The Many Faces Of Anxiety

Some level of anxiety is a natural part of living. It keeps us tuned in to our environment so that we can recognize both dangers and opportunities. Anxiety dances with excitement in our nervous system; each playing their own role with how we intentionally direct ourselves towards the world, our environment. Irving and Miriam Polster, authors of “Gestalt Therapy Integrated” Said this about the subject; “ Excitement that is not realized is transformed into anxiety.” While I think this is sometimes true, anxiety has many faces.

Anxiety is a vague manifestation of fear. Social anxiety, for instance is usually connected to a fear of humiliation. We might fear we won’t be able to find the right words or will be clumsy and in some way humiliate ourselves. Anxiety always points to future events that will, at least in our mind, devastate our place in the world. Many, especially younger clients come to me with anxiety about the future of the planet due to global warming. Their concerns about the future have to do with real possibilities, even probabilities that civilization is facing turmoil in the not too distant future. You may recognize the balancing act required as we gaze into the future in terms of climate change. Some anxiety can motivate us to come up with solutions. Too much anxiety can lead us  to freeze and hope it all magically goes away.
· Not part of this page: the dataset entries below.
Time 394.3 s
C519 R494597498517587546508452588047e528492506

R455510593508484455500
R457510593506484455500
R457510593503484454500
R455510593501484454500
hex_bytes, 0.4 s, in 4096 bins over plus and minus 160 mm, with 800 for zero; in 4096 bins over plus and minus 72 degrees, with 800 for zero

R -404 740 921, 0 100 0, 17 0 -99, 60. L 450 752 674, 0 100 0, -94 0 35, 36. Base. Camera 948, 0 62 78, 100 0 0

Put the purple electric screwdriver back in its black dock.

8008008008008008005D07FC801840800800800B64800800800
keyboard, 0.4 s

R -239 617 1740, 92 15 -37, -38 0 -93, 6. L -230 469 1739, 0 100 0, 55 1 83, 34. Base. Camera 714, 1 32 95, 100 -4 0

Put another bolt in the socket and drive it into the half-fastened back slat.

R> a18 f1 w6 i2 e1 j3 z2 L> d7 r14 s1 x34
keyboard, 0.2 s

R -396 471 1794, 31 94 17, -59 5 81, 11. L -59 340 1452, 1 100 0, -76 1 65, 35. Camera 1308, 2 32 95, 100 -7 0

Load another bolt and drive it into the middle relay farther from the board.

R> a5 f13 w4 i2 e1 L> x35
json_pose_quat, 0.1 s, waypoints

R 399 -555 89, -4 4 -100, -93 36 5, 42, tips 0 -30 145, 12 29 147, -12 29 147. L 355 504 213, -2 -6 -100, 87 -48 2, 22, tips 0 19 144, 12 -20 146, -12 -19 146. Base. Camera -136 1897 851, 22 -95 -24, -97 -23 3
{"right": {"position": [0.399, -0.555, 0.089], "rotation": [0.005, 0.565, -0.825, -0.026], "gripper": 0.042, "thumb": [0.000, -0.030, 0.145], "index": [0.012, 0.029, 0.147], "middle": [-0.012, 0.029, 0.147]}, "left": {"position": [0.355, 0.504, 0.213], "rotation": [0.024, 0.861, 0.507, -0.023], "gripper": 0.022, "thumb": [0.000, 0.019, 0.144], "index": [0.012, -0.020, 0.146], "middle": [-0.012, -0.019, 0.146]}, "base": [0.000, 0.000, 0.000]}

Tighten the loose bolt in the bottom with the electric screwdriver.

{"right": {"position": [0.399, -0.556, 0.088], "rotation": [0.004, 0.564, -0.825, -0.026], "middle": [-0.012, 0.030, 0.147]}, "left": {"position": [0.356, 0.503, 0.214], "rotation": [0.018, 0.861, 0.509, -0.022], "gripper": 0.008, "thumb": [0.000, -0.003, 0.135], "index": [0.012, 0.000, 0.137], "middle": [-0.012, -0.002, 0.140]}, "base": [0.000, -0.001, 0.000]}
I recall a study I read while in music school having to do with performance anxiety. The researchers looked into the levels of self-reported anxiety with students about to perform during recital hour compared to rankings of performance quality by students attending these recitals. It turns out the self-reported anxiety levels vs quality rankings operated on a bell curve.  Students that reported no anxiety at all got low rankings on their performance from the audience. As the levels of reported anxiety increased the rankings from the audience improved until they reached a point, which would be the top of the bell curve. At this point as the self-reported anxiety increased the rankings from the audience got worse. The best performances happen when one is able to transform anxiety into excitement.

The philosopher Jean Paul Sartre describes two types of anxiety in his seminal work “Being And Nothingness”. The first, neurotic anxiety results from “bad faith”, or a denial of our freedom. Bad faith, according to Sartre is a lie we tell ourselves about the nature of consciousness. In order to feel secure we attempt to think of ourselves as fixed and solid; He calls this the attitude of seriousness. Of course we are not fixed and solid, we are free to chose our reactions and our behaviors.  My colleague Betty Cannon at the Boulder Psychotherapy Institute likes to say, “We do life, life doesn’t do us.” Our illusion of solidity is always under threat of becoming undone. The world is constantly reminding us of the truth of our freedom. We therefore live in a constant state of anxiety around the inevitability of the unraveling of our illusions.

The second, existential anxiety results from the acceptance of our freedom. We are not fixed and solid, a thing among things. We therefor do not know who we are or who we will become. We are nothing but unfolding potential. The founder of Gestalt Therapy, Fritz Perls breaks the word “nothing” down to no-thing.  We are free, as Sartre put it, “We are condemned to be free.” This is anxiety provoking because we want the security of knowing. So we run away from existential anxiety right into the arms of neurotic anxiety.

We are not, however condemned to stay in this cycle of existential/neurotic anxiety. Sartre describes the outcome of existential analysis as the rejection of the spirit of seriousness and the acceptance of our freedom. Perls says something similar about the trajectory of Gestalt Therapy. He describes the process of pealing away the illusions of solidity, or reification and reaching what he call “the fertile void”. The fertile void is a place of no-thingness where we are pure potential.  We are unencumbered by any fixed view, or image of ourselves or who we are supposed to be. We are doing life, life is not doing us.